BARRY NORMAN: FILM OF THE DAY
6.20-9.00pm Movie Mix
Lawrence Kasdan’s 1985 movie was an attempt to revive the western, a good one, too, because it’s smart, sophisticated and very well made. The plot is admittedly corny, involving a bunch of men – Scott Glenn, Kevin Costner, Kevin Kline and Danny Glover – seeking revenge and trying to clean up the town of Silverado, which has been taken over by a greedy rancher, Ray Baker. One original note is the presence of John Cleese as the local, very English sheriff. Kasdan, showing a fine understanding of the intricacies of the western, packed his story with plenty of action – gunfights, stampeding cattle and the like. The film, sadly, didn’t do well at the box office and the western never really did get revived.
Iron Man ★★★★
This is the game-changing adventure that ushered in a whole new world of superhero movies. Stan Lee’s “quintessential capitalist” hero immediately established himself as a key player in the growth of Marvel’s plans for its movie universe. And Robert Downey Jr was the perfect choice for flawed genius Tony Stark, with his natural wit and unpredictiblilty transferring easily into the character. He immediately became a vital part of the Marvel success story – enough so that his bargaining power exploded from $500,000 for this movie to $50 million for Avengers Assemble only four years later.
The Angels’ Share ★★★
With I, Daniel Blake recently winning the Palm D’Or at Cannes, Ken Loach’s star is bright again, ten years after The Wind in the Barley won the same prize. This typical, though slightly less garlanded outing (it was only nominated for the Palm D’Or, but won the Jury Prize) came in-between the two wins, but none of Loach’s movies should be ignored on that basis. The movie sees charismatic first-timer Paul Brannigan as the jobless loser with a baby son, who swears he’ll go straight – until he discovers his nose for whisky could make him rich more quickly.

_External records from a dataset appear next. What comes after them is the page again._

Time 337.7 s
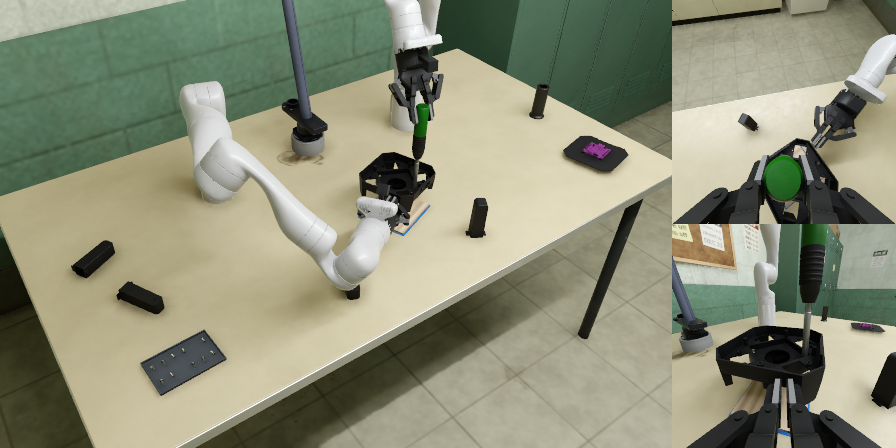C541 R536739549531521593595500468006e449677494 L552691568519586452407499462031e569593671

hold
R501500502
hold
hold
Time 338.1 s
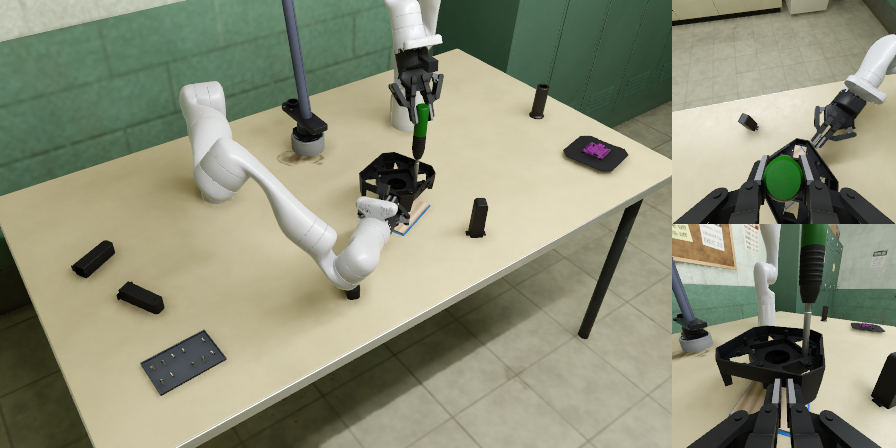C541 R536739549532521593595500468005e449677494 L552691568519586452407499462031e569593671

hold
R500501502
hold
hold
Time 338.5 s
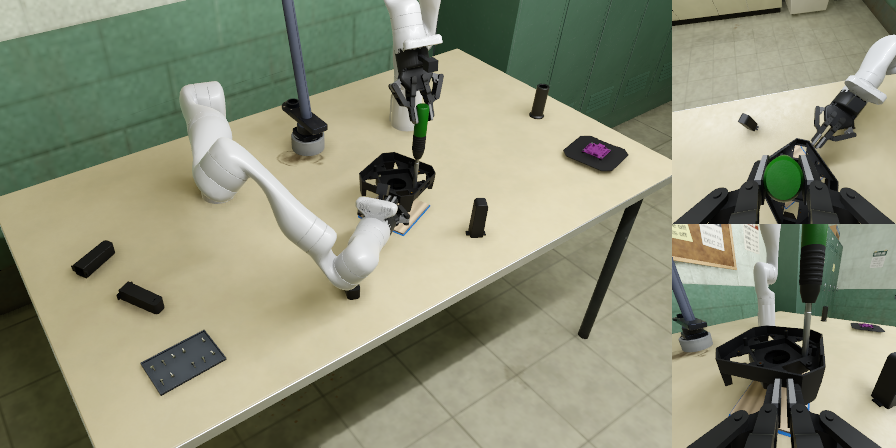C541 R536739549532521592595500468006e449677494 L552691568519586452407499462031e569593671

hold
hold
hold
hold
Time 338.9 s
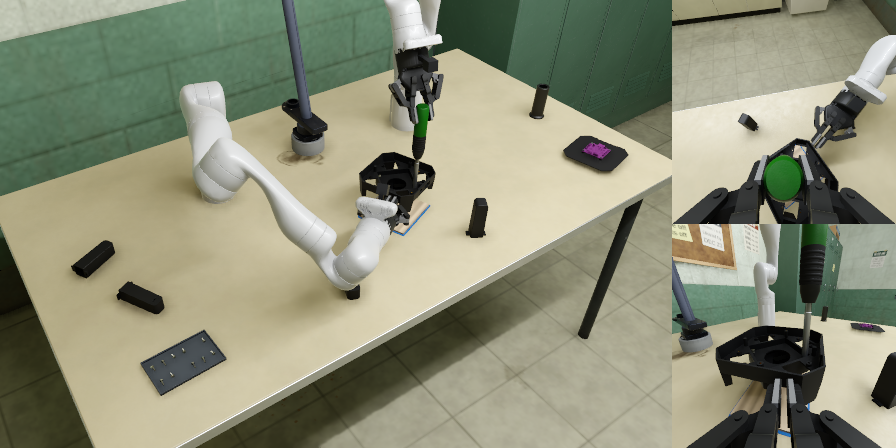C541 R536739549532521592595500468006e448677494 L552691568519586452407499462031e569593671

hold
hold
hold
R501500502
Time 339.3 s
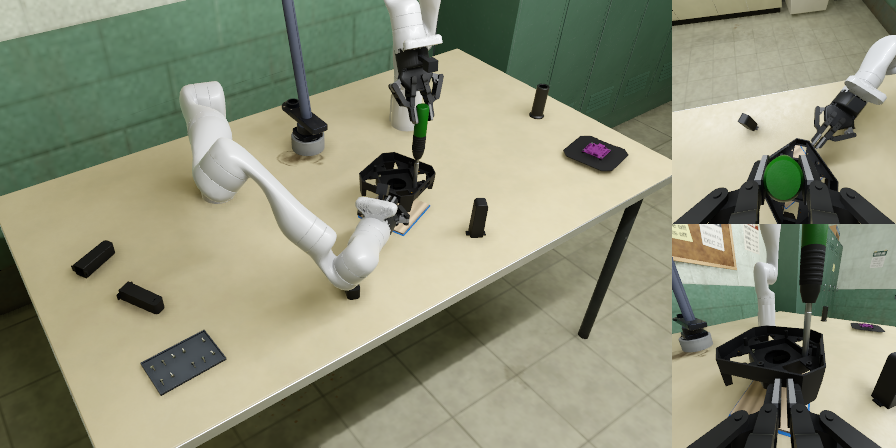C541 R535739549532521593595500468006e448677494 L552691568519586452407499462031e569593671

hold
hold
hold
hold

So I Married an Axe Murderer ★★★
11.05pm-1.00am Movie Mix
Poet Mike Myers falls for a black widow in this entertaining black comedy. It was released just a few months before the highly anticipated Wayne’s World 2, which probably swelled audiences in anticipation. But the film is entertaining in its own right, with laugh-out-loud characters that show Myers as no flash in the pan (as well as an affinity with Scottish accents that would emerge again in Shrek). It’s just that the story drags on a little, leaving the feeling that Myers still needed time to evolve his skilful sketches into full-length features.
Little Nicky ★★★
Adam Sandler is the runt of Satan’s litter, who sets out to save his dad (Harvey Keitel) from a fate worse than eternal damnation, in a comedy that’s stuffed with famous-name cameos. Sandler plays it straighter than you might think, giving space to a cast that includes Reese Witherspoon as his angelic mum, love interest Patricia Arquette and blind preacher Quentin Tarantino. But the best lines are reserved for Mr Beefy, the talking dog who tells Nicky how to survive away from Hell – and if foul-mouthed bulldogs are your thing, this is the movie for you.